L’impressione è che il grande vantaggio della simulazione ingegneristica sia la possibilità di testare i prodotti in scenari che non sarebbe altrimenti possibile riprodurre, spesso addirittura più complessi della realtà stessa. È così?
Sicuramente questo è uno degli obiettivi della simulazione. Immaginiamo ad esempio il settore spaziale: che possibilità abbiamo di testare sulla Terra come si comporterà un rover su Marte? Alcune condizioni sono riproducibili solo attraverso simulazioni, con la possibilità di realizzarle non solo in tempo reale, ma anche in tempo accelerato. Passiamo per un attimo all’automotive. Nel 2016, Akio Toyoda, presidente e ceo di Toyota, ha affermato che per verificare che tutti i sistemi di un auto senza guidatore siano adatti ad evitare incidenti, servono 8,8 miliardi di miglia, pari a 14,2 miliardi di chilometri. È evidentemente impossibile costruire una macchina e farla viaggiare su questa distanza, sia per ragioni di costi, sia soprattutto di tempi. La stessa problematica si riscontra nell’urban air mobility, che si basa su sistemi pensati per due o per quattro passeggeri senza guidatore, perché altrimenti non sarebbero commercialmente sfruttabili. Il medesimo concetto vale per i droni che saranno utilizzati per il trasporto merci, una soluzione su cui il salone di Farnborough ha mostrato una tendenza in crescita. Per tutti questi prodotti diventa impossibile effettuare i test necessari senza l’accelerazione che la simulazione garantisce. Inoltre, simulando è possibile riprodurre quanti più scenari complessi, anche quelli estremi o poco probabili così da testare a pieno i margini di sicurezza.

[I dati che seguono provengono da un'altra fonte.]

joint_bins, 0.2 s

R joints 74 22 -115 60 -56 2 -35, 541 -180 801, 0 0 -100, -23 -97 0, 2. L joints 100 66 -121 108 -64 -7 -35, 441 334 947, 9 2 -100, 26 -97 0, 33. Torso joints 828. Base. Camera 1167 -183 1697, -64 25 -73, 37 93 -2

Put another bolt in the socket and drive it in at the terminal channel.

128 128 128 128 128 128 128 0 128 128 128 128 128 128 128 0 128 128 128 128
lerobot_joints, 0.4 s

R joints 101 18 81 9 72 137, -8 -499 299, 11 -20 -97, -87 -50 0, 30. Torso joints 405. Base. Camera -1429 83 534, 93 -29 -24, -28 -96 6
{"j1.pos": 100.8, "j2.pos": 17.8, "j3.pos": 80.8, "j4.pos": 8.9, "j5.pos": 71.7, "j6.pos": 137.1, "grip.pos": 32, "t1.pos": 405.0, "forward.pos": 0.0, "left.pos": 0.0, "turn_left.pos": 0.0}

E l’additive manufacturing? Perché è considerato così rivoluzionario?
È una tecnologia produttiva che sta portando e porterà a una grande rivoluzione nel settore aerospaziale. Tramite l’additive manufacturing si possono ottenere forme talmente particolari che è possibile risparmiare materiale e quindi peso, determinante su costi e performance. È possibile aumentare le prestazioni dei prodotti con forme estreme, anche se ci sono altri aspetti che spesso non vengono considerati. GE parla, ad esempio, di motori per velivoli che potrebbero vedere, grazie alla stampa 3D, una riduzione di componenti da centinaia a poche decine. Per l’industria aerospaziale ciò significa un grosso risparmio di tempo e di denaro non solo nell’assemblaggio, ma anche nella manutenzione. Significa dover gestire meno codici e ridurre le possibilità che le parti si rompono.
A questo sembra poter contribuire anche la simulazione.

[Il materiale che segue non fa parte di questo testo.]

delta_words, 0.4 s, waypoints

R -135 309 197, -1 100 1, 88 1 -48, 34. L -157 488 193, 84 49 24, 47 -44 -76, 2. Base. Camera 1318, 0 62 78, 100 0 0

La simulazione entra in gioco in diversi momenti, ad esempio quando è necessario ottimizzare la forma della parte togliendo materiale e rendendola più leggera restando sicuri che mantenga le prestazioni meccaniche. In questo settore, ogni grammo ha un effetto importante su carburante e peso. A tal riguardo, lo scorso novembre, Ansys ha acquisito l’azienda americana 3DSIM, creando grazie alle sue tecnologie una suite che serve a realizzare e ottimizzare le parti prodotte tramite additive manufactuiring. Operiamo dunque sulla parte industriale, andando a simulare la parte durante la sua costruzione, suggerendo il posizionamento dei supporti di stampa in metallo, verificando gli stressi termici e meccanici che potrebbe avere durante la produzione, e correggendo le imperfezioni.
Lei ha parlato anche di urban air mobility, ma quanto dovremmo aspettare prima di vedere taxi volanti sopra le nostre città?
Questo va oltre la tecnologia. Già esistono dei dimostratori, come quello di Airbus o quello cinese, ma abbiamo ancora delle limitazioni tecnologiche, legate soprattutto a batterie e accumulatori troppo pesanti e a densità di correnti molto basse. Si prevede tuttavia di risolvere tali problematiche in un futuro prossimo, mentre altra questione sono i buchi normativi e l’accettabilità dei nuovi velivoli. Ci sono esperimenti in corso ma è difficile indicare dei tempi. Sicuramente ci arriveremo. La questione non è se ma quando saremo in grado di avere convergenza tra la tecnologia, la normativa e l’accettabilità sociale. Nel frattempo, procedono ricerche interessanti per facilitare tutto questo. Ad esempio, è in corso un grosso lavoro sull’acustica dell’urban air mobility, teso a fare in modo che tali velivoli siano silenziosi. Poi, si sta studiano molto il tema dei codici di controllo e dei software embadded, per far sì che non si creino problemi in un ambiente che rischia di essere congestionato.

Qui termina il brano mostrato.